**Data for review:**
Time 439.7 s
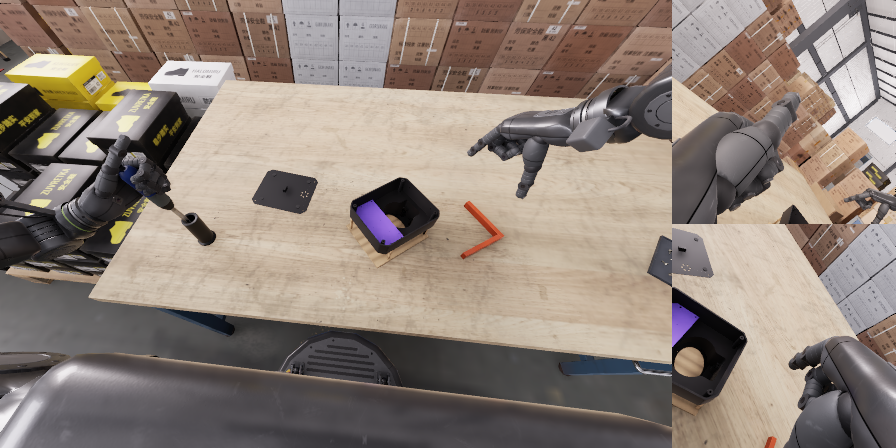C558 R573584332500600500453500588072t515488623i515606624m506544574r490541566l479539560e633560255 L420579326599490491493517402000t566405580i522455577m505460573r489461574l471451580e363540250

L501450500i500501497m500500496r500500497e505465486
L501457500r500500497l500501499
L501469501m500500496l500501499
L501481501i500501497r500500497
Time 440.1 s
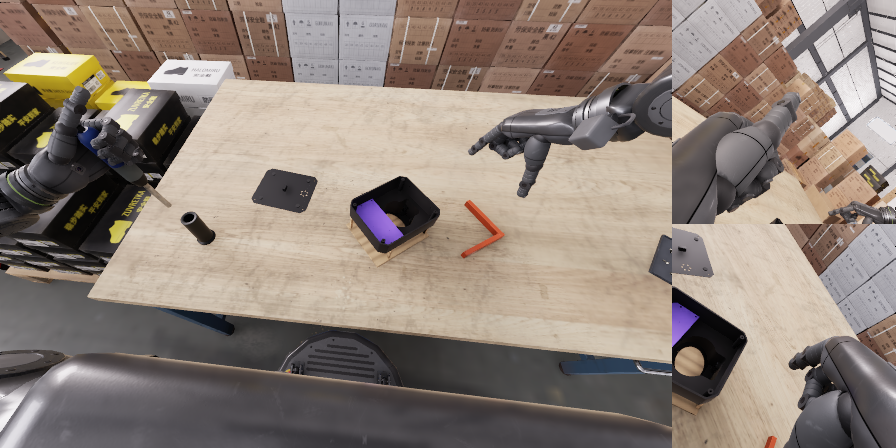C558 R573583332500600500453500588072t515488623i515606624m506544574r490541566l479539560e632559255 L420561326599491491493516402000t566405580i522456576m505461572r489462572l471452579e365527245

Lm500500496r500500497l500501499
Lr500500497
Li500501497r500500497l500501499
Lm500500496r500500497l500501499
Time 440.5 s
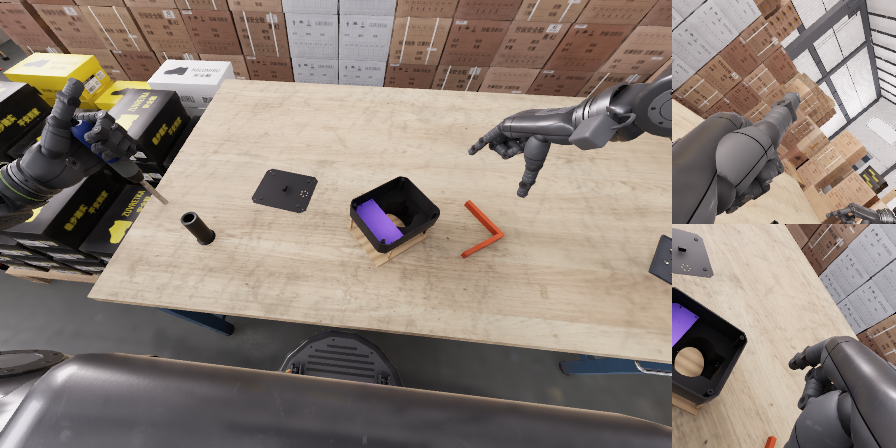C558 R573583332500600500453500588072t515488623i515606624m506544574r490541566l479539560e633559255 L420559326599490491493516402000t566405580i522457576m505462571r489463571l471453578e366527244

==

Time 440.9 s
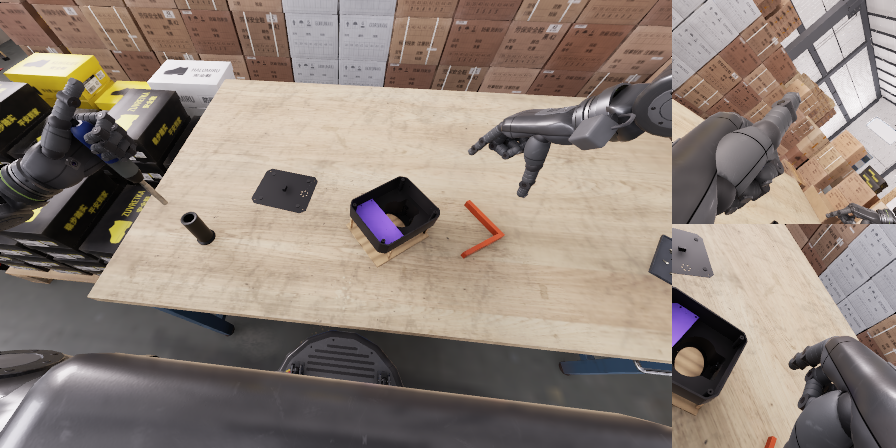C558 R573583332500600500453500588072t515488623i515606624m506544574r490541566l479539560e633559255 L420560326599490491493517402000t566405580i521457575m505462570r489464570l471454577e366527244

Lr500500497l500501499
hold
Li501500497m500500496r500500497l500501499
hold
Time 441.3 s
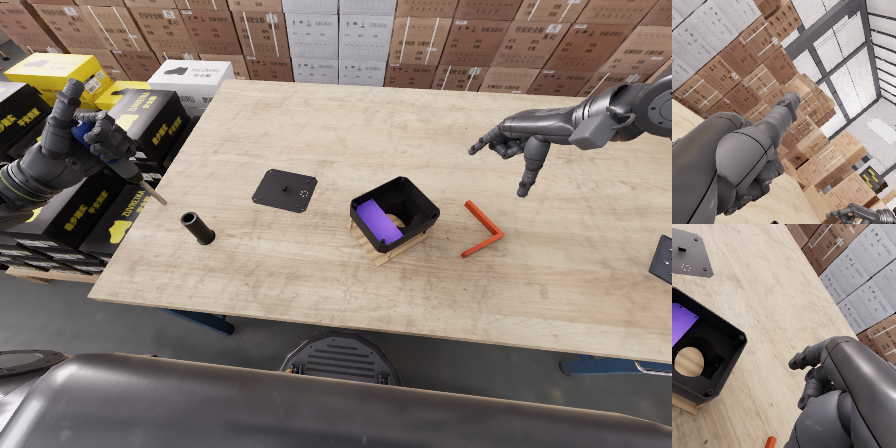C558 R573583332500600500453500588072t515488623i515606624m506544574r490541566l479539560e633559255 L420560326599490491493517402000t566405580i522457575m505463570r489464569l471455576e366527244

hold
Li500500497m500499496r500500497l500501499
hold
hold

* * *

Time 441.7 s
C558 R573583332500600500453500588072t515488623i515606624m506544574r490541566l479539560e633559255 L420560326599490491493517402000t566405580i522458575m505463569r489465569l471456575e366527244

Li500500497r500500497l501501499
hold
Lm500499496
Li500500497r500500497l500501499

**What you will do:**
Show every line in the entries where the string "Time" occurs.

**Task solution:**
Time 439.7 s
Time 440.1 s
Time 440.5 s
Time 440.9 s
Time 441.3 s
Time 441.7 s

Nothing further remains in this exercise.